Au terme de cinq ans de réflexion, recherche et chantier, l’ouvrage a été rénové pour quelque 335 00 €. Il été remis en fonctionnement ce 15décembre au tout début de l’après-midi.

Les Montpelliérains de moins de vingt ans ne l’ont pas connu. Mais pour les plus anciens, cette réouverture-là à un goût délicat. Celui du bonheur, simple, de pouvoir à nouveau, emprunter le portail sud du Jardin des plantes. Un ouvrage fermé depuis vingt ans et qui vient de rouvrir au terme d’un chantier très technique.

Depuis ce 15 décembre, il est donc possible de pénétrer dans le plus vieux jardin botanique de l’Hexagone (1593) depuis le haut du boulevard Henri-IV.

 

Une suite logique de travaux jusqu’en 2027

Un retour salué par les édiles et le corps universitaire. Et qui s‘inscrit dans une suite, logique, lancée en 2021 et devant s’achever au cours de 2027. Laquelle comprend la restauration du conservatoire d’anatomie de la faculté de médecine, la rénovation de l’amphithéâtre d’anatomie, cette restauration du portail pour 344 000 €, la restauration de la noria nord, des canalisations et du bâtiment de l’intendance de ce même jardin et la création, au rez-de-chaussée de l’institut de botanique (il dispose du plus important herbier d’Europe), d’un espace muséographique. Cela pour une enveloppe globale d’un peu plus de dix millions d’euros.

Preuve, comme l‘a rappelé le maire Michaël Delafosse qu’il s’agit là « d’une vieille histoire entre l’université et la ville ». Avec la réouverture de l’entrée sud, voilà la ville pouvant à nouveau « entrer dans ce jardin », comme l’avait souhaité Guillaume Zoë Granier, le maire à l’initiative de cette création, en 1841 (*).
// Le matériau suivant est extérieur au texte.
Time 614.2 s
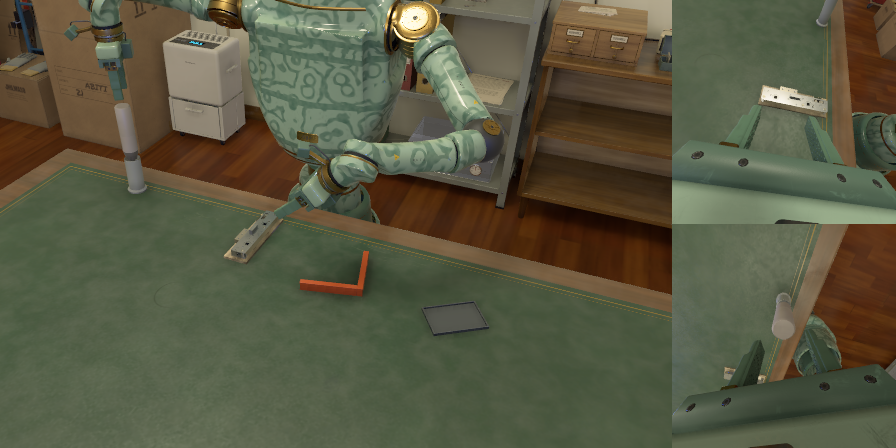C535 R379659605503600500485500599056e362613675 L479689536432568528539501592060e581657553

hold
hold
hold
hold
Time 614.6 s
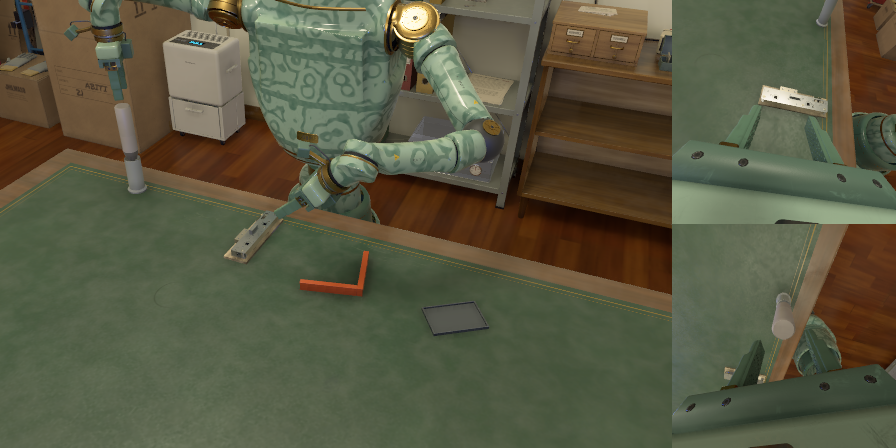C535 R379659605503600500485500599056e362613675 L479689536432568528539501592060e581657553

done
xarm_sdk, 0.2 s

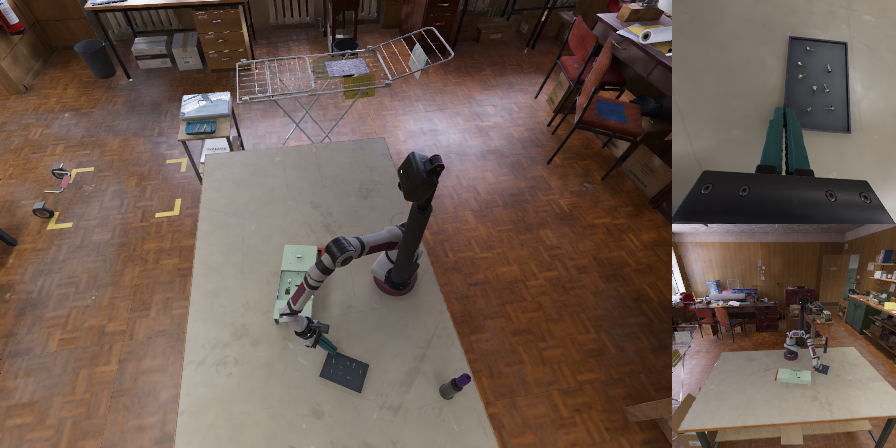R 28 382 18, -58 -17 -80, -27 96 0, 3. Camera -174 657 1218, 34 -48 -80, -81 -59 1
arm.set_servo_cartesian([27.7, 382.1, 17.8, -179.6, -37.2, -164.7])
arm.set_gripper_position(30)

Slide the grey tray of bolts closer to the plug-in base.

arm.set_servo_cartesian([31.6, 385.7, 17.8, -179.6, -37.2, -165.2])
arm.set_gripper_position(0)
À une époque où seuls les carabins et mandarins de la fac de médecine, mais aussi les étudiants en botanique, avaient le droit de fouler les allées du site de 4,6 ha.

Barreaux en pointe de lances, vasque de bronze, piliers, chasse-roues, couronnement, pilastres et panneaux, ouvrants, parvis… Tout a été minutieusement restauré. Les parties métalliques retrouvant ensuite le gris originel, dissimulé sous d’innombrables autres couches de teintes douteuses.
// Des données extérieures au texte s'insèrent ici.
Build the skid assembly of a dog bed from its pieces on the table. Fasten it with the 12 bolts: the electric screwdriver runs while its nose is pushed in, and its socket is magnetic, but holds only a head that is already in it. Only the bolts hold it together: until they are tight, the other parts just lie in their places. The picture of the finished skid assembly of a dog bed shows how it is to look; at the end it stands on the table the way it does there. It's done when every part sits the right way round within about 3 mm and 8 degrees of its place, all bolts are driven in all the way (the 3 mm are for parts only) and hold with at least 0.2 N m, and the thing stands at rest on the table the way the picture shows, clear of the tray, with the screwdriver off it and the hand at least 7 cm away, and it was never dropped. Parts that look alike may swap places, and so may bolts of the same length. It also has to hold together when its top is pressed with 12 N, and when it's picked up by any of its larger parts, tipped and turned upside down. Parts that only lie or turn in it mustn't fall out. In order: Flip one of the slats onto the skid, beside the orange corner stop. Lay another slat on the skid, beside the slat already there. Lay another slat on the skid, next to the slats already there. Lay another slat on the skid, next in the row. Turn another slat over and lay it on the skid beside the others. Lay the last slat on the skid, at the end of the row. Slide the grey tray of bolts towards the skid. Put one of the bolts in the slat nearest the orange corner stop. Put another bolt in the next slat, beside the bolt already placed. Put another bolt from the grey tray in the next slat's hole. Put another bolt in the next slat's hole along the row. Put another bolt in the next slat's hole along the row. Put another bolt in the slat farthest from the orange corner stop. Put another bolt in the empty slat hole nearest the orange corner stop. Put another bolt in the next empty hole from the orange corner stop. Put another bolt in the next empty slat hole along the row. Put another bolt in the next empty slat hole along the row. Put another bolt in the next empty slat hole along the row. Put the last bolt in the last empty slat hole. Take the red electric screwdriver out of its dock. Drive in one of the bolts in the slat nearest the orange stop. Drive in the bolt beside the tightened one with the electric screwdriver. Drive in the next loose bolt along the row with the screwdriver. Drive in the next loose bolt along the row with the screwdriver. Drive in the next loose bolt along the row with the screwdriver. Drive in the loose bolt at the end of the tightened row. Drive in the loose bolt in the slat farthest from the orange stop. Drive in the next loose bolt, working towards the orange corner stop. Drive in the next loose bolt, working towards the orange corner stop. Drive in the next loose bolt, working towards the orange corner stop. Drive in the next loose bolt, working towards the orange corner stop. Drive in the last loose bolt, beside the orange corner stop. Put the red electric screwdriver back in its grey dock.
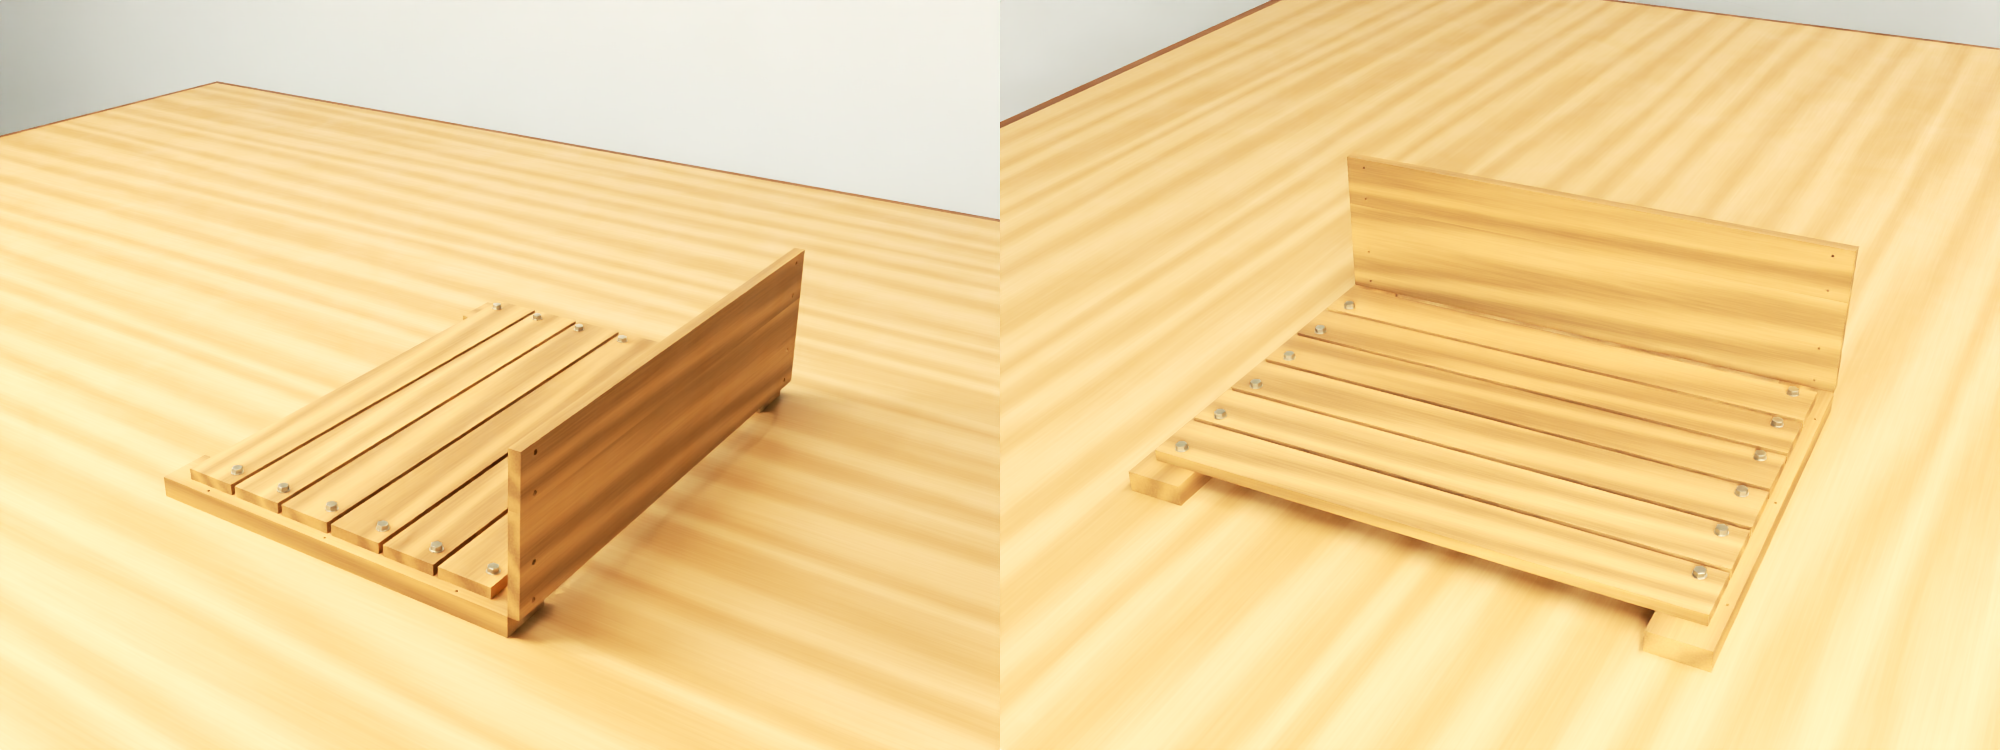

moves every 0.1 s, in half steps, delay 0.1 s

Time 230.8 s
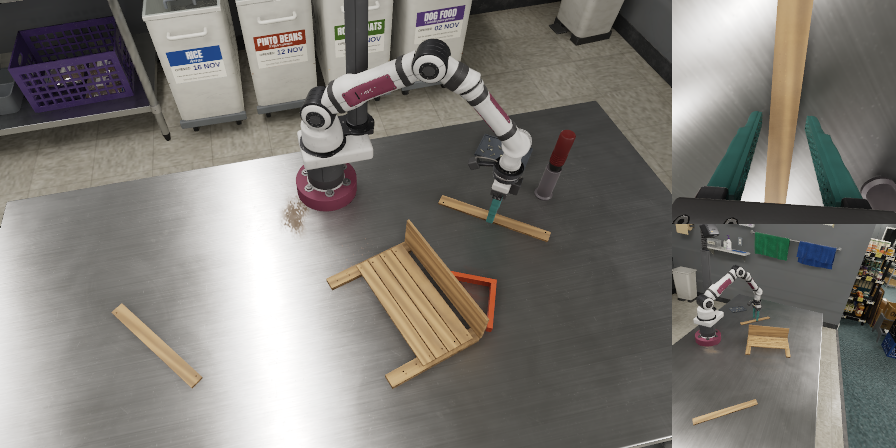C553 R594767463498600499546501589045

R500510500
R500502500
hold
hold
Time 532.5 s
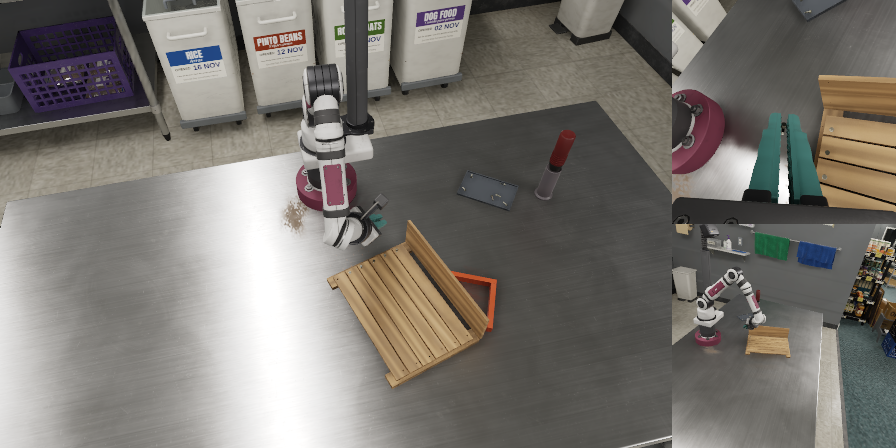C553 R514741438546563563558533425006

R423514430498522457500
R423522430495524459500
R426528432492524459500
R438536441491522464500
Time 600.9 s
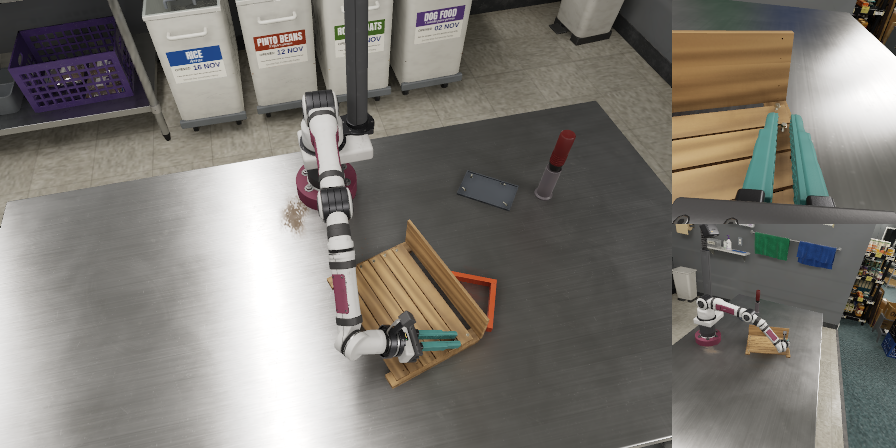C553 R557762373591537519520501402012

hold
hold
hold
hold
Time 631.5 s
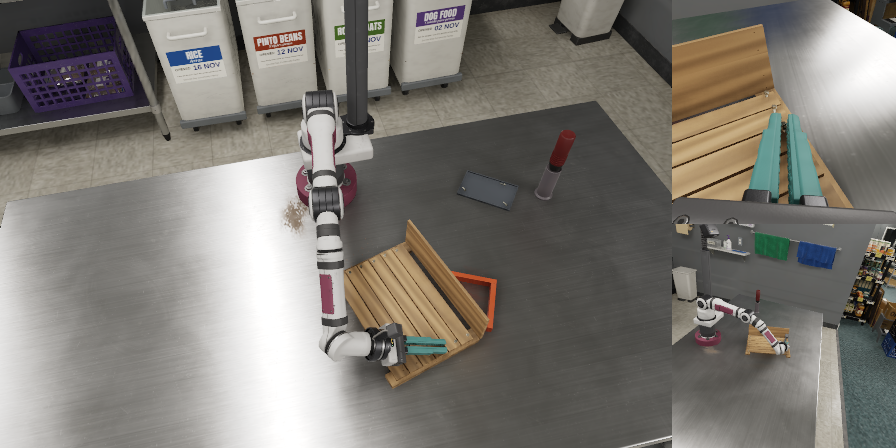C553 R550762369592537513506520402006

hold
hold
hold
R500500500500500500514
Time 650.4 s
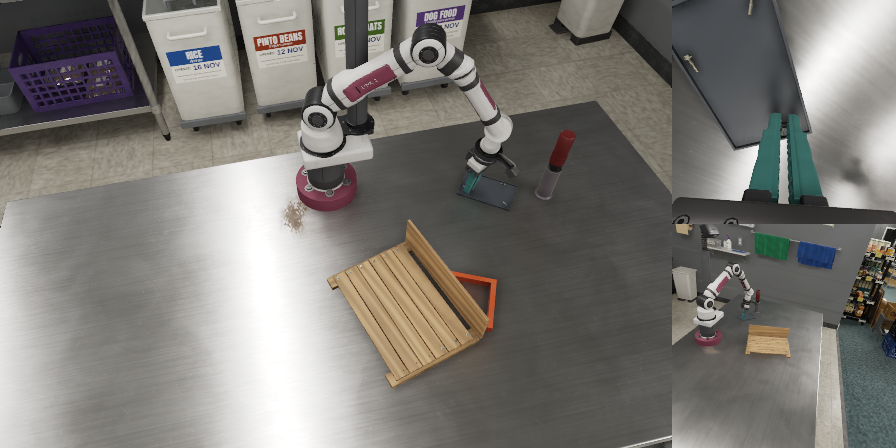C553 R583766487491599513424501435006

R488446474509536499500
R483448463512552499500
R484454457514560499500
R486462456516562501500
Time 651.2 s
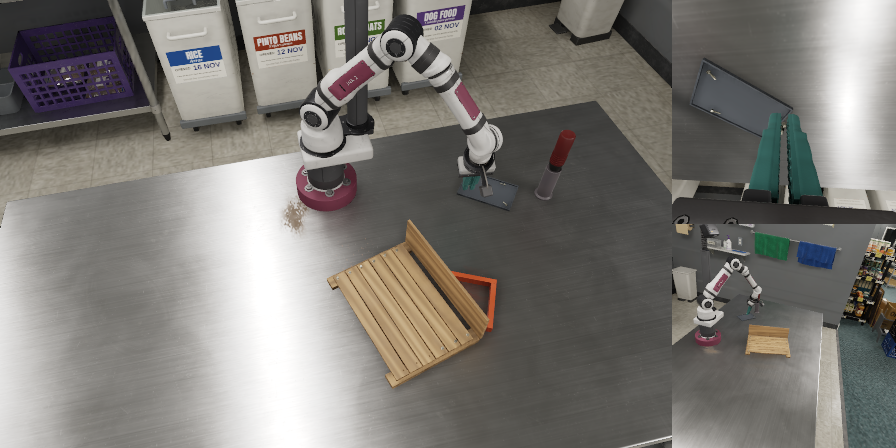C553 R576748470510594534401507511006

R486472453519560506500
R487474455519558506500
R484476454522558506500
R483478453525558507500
Nécessaire touche de modernité. Une fois les ouvrants franchis, une rampe en douce courbe permet aux personnes à mobilité réduite de rejoindre le jardin.
Désormais, la prochaine étape devrait porter sur l’étiquetage (en 2026) des 2 679 espèces qui agrémentent le site Faisant dire au président de l’Université de Montpellier, « on a une ambition pour ce patrimoine historique ».

(*) Érigé sous la férule du botaniste Alire Raffeneau-Delille, le portail rénové fut le premier à ouvrir le lieu au grand public.Le portail situé au bas du boulevard Henri-IV n’est entré en fonction qu’en 1847.